Pro Medicus (PME), a medical imaging software firm, released strong results with revenues up over 30%, underlying NPAT up more than 40%, expanded margins (2-3 times competitors), $180M+ cash balance, no debt, and a record 25-cent fully franked dividend; despite this, shares sold off post-results (down ~60% over six months to ~$280), with analysts like Bell Potter, Citi, and Morgans remaining upbeat on US market share (9%, vast runway) and Europe expansion.[1][7] Gilead Sciences drew positive coverage for base business growth in oncology, HIV (upcoming prevention launch and cell therapy), diversified portfolio, strong cash flow, pipeline, and dividend appeal, prompting investors to double positions.[3][5] Involved parties include PME CEO Dr. Sam Hupert (emphasizing radiologist efficiency amid shortages, AI integration, and fast implementations like 11 months at Baylor Scott & White), analysts (Geoff Meacham/Citi, others), and firms like Citi Research.[1][3][7]

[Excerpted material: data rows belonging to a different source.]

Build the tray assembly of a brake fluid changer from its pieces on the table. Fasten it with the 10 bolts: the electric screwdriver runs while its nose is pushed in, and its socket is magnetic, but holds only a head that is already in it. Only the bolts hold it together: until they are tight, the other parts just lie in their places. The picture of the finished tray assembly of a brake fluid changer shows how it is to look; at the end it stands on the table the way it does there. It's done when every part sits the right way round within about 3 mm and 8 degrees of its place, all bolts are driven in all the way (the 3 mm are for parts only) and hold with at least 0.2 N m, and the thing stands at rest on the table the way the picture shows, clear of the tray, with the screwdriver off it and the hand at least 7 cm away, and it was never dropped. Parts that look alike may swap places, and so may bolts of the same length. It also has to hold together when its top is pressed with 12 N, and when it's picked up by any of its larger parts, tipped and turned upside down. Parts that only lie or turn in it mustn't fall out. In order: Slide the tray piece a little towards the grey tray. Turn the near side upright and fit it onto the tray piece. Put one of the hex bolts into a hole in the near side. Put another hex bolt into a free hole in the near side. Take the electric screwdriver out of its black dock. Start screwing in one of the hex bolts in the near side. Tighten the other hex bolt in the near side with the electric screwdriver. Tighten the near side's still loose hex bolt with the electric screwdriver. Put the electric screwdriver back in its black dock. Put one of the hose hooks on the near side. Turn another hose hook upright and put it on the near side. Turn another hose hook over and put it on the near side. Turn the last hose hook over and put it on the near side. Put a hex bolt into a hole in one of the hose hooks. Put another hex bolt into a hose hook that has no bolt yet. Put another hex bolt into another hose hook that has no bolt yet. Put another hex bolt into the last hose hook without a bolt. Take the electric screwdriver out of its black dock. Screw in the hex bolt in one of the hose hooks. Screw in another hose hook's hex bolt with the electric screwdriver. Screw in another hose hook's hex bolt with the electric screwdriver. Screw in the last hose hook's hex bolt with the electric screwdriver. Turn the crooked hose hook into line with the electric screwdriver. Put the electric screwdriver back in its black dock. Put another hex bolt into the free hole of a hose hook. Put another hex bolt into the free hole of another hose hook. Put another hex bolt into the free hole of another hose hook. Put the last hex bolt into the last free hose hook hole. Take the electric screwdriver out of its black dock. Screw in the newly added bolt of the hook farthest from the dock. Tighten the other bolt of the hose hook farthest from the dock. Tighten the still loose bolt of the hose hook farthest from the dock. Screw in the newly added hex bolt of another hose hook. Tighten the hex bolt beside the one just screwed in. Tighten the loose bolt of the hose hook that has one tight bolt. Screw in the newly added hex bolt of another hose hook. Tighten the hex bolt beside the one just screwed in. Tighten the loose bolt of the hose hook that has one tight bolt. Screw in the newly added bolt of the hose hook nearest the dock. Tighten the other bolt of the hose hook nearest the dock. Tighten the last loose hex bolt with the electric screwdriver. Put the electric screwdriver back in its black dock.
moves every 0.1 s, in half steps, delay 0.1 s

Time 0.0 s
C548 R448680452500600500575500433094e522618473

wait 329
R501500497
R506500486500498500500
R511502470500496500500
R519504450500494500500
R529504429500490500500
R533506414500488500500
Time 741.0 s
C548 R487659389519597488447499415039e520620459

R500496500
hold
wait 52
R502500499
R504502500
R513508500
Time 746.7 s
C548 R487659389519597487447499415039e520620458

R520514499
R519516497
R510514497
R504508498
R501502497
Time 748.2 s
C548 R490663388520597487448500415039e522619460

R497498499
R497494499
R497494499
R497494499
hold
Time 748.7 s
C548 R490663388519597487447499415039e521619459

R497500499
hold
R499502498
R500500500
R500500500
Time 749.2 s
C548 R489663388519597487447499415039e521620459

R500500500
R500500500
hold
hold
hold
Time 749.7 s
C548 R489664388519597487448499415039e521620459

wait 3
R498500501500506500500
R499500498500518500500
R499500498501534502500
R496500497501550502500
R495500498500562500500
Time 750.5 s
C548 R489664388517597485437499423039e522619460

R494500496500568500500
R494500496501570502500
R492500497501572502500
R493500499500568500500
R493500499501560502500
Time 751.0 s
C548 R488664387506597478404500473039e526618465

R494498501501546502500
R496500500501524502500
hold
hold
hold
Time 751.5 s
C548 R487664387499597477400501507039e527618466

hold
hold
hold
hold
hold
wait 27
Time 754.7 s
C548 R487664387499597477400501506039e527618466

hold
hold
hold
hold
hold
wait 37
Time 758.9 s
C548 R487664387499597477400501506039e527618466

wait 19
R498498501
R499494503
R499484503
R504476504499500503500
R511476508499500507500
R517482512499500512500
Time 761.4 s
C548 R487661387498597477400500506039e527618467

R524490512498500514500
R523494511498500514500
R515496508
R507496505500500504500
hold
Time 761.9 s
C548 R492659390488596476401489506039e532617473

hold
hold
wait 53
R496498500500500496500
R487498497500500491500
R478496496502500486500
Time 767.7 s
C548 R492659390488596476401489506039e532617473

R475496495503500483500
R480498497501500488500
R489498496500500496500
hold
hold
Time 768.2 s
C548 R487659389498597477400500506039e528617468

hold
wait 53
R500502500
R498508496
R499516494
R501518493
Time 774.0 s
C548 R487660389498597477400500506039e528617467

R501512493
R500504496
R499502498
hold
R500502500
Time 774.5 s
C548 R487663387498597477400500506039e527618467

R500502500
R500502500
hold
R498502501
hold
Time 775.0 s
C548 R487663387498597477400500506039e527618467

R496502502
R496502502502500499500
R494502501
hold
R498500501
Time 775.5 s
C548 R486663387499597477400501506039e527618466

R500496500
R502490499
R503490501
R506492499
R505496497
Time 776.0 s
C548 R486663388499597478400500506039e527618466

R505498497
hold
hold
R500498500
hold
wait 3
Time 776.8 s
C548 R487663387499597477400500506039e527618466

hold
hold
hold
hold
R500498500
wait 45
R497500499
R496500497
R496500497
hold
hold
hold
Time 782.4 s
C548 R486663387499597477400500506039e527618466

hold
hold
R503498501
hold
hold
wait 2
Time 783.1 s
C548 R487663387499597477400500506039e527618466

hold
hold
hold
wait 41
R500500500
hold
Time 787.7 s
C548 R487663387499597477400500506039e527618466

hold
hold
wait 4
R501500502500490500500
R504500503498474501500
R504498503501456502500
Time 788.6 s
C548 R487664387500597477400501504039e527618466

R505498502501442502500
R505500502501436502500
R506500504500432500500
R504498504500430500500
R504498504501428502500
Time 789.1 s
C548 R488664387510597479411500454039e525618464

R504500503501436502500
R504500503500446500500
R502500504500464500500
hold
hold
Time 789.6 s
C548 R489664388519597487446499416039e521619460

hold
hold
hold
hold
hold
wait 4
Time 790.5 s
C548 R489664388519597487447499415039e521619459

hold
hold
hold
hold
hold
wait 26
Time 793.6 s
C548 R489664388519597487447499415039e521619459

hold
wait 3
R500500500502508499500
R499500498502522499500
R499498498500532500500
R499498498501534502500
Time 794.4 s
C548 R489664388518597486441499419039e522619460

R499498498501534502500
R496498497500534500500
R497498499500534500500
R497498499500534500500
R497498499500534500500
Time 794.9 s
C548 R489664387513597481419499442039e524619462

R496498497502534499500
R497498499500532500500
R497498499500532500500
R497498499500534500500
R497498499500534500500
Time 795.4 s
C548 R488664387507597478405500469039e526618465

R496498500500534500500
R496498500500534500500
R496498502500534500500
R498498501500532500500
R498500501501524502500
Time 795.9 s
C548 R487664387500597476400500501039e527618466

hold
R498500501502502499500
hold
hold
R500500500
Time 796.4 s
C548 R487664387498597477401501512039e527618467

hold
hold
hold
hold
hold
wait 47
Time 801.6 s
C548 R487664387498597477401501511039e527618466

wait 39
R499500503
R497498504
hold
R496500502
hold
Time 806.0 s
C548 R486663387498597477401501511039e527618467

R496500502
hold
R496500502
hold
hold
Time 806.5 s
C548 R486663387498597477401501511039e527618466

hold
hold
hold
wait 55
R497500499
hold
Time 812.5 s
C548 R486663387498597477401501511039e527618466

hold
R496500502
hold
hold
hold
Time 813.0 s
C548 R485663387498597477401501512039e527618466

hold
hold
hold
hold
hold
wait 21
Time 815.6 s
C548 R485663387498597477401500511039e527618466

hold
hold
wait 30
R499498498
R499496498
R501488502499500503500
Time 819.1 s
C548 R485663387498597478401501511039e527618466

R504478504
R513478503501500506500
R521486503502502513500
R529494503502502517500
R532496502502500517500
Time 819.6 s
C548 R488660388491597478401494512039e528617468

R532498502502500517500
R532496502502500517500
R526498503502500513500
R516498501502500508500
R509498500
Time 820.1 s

This follows PME's 200% share rise in the prior year and recent US wins, set against 2026 health care pressures like 6-9% premium hikes, rising GLP-1 drug costs, aging demographics, and chronic disease growth; timeline spans PME's February 2025 interview to early 2026 results amid sector shifts to AI, outsourcing, home care (6% EBITDA growth), and HST (8-9% revenue/EBITDA growth to $110B by 2029).[1][2][4][6] Basic context: US dominates global spend (60 cents/dollar), with PME addressing radiologist shortages via efficiency tech.[1]
Newsworthy now due to fresh post-results volatility in high-growth stocks like PME amid 2026 outlooks signaling financial strains (e.g., CMS pressures, high-cost claimants) yet opportunities in AI, post-acute expansion, and innovation—drawing investor focus as health care rebounds in early 2026 after trailing prior years.[2][4][6][10]